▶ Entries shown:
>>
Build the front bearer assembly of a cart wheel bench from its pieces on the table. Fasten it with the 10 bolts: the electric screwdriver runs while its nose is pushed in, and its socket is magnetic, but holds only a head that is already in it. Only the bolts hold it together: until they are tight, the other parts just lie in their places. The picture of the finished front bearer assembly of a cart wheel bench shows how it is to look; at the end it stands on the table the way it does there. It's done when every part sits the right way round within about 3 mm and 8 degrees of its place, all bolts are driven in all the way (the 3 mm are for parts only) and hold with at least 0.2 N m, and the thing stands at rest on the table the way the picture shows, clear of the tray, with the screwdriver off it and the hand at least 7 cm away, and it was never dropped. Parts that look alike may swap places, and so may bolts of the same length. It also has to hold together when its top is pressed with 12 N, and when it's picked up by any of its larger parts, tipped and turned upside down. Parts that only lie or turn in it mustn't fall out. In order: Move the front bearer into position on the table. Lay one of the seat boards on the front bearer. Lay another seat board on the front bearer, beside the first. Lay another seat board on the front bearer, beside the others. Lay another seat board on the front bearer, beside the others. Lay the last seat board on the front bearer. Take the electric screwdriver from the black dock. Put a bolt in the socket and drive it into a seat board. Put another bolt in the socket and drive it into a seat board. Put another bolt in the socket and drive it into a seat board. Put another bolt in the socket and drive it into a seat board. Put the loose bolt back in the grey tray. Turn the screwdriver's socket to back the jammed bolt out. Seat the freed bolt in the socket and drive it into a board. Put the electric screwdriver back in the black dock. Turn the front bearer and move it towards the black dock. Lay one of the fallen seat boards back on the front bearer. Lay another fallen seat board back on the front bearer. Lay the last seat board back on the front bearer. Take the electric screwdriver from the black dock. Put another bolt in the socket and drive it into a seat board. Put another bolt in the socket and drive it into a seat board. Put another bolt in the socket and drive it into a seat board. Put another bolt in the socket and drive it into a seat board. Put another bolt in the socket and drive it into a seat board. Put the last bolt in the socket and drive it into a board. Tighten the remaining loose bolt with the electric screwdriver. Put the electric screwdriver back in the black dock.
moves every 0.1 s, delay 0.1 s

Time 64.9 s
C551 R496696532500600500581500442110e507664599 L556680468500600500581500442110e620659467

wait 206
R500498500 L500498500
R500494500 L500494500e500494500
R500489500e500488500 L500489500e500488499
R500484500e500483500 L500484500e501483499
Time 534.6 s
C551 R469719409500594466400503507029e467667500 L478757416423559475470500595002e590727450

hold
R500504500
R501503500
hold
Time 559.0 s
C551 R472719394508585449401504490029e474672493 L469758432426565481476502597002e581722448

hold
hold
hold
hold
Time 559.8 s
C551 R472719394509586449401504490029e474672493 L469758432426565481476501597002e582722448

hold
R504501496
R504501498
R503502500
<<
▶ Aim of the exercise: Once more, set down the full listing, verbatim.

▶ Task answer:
Build the front bearer assembly of a cart wheel bench from its pieces on the table. Fasten it with the 10 bolts: the electric screwdriver runs while its nose is pushed in, and its socket is magnetic, but holds only a head that is already in it. Only the bolts hold it together: until they are tight, the other parts just lie in their places. The picture of the finished front bearer assembly of a cart wheel bench shows how it is to look; at the end it stands on the table the way it does there. It's done when every part sits the right way round within about 3 mm and 8 degrees of its place, all bolts are driven in all the way (the 3 mm are for parts only) and hold with at least 0.2 N m, and the thing stands at rest on the table the way the picture shows, clear of the tray, with the screwdriver off it and the hand at least 7 cm away, and it was never dropped. Parts that look alike may swap places, and so may bolts of the same length. It also has to hold together when its top is pressed with 12 N, and when it's picked up by any of its larger parts, tipped and turned upside down. Parts that only lie or turn in it mustn't fall out. In order: Move the front bearer into position on the table. Lay one of the seat boards on the front bearer. Lay another seat board on the front bearer, beside the first. Lay another seat board on the front bearer, beside the others. Lay another seat board on the front bearer, beside the others. Lay the last seat board on the front bearer. Take the electric screwdriver from the black dock. Put a bolt in the socket and drive it into a seat board. Put another bolt in the socket and drive it into a seat board. Put another bolt in the socket and drive it into a seat board. Put another bolt in the socket and drive it into a seat board. Put the loose bolt back in the grey tray. Turn the screwdriver's socket to back the jammed bolt out. Seat the freed bolt in the socket and drive it into a board. Put the electric screwdriver back in the black dock. Turn the front bearer and move it towards the black dock. Lay one of the fallen seat boards back on the front bearer. Lay another fallen seat board back on the front bearer. Lay the last seat board back on the front bearer. Take the electric screwdriver from the black dock. Put another bolt in the socket and drive it into a seat board. Put another bolt in the socket and drive it into a seat board. Put another bolt in the socket and drive it into a seat board. Put another bolt in the socket and drive it into a seat board. Put another bolt in the socket and drive it into a seat board. Put the last bolt in the socket and drive it into a board. Tighten the remaining loose bolt with the electric screwdriver. Put the electric screwdriver back in the black dock.
moves every 0.1 s, delay 0.1 s

Time 64.9 s
C551 R496696532500600500581500442110e507664599 L556680468500600500581500442110e620659467

wait 206
R500498500 L500498500
R500494500 L500494500e500494500
R500489500e500488500 L500489500e500488499
R500484500e500483500 L500484500e501483499
Time 534.6 s
C551 R469719409500594466400503507029e467667500 L478757416423559475470500595002e590727450

hold
R500504500
R501503500
hold
Time 559.0 s
C551 R472719394508585449401504490029e474672493 L469758432426565481476502597002e581722448

hold
hold
hold
hold
Time 559.8 s
C551 R472719394509586449401504490029e474672493 L469758432426565481476501597002e582722448

hold
R504501496
R504501498
R503502500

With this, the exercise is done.